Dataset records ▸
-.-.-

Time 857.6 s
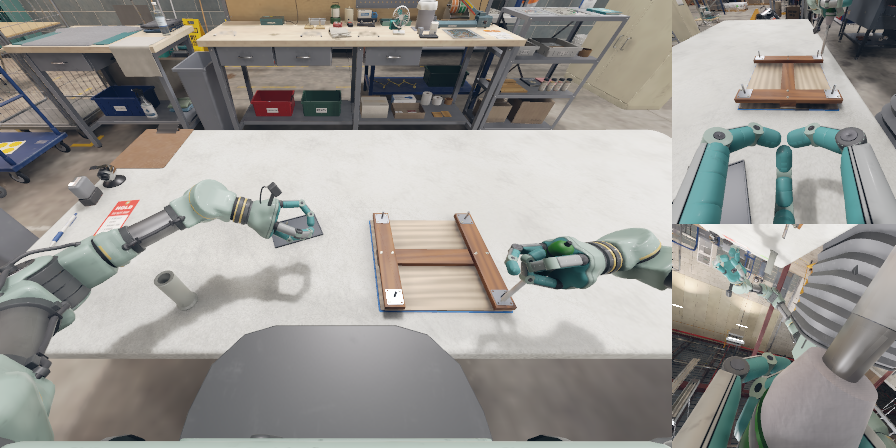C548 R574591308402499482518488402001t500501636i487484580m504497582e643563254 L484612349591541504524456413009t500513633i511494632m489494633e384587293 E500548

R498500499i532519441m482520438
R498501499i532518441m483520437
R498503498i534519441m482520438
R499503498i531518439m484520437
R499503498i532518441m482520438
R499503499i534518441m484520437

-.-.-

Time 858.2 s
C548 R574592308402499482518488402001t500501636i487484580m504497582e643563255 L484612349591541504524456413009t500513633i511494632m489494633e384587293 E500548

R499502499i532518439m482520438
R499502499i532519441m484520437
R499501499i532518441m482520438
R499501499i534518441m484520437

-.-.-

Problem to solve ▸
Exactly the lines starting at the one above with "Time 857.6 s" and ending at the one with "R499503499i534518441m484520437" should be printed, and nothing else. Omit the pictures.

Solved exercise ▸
Time 857.6 s
C548 R574591308402499482518488402001t500501636i487484580m504497582e643563254 L484612349591541504524456413009t500513633i511494632m489494633e384587293 E500548

R498500499i532519441m482520438
R498501499i532518441m483520437
R498503498i534519441m482520438
R499503498i531518439m484520437
R499503498i532518441m482520438
R499503499i534518441m484520437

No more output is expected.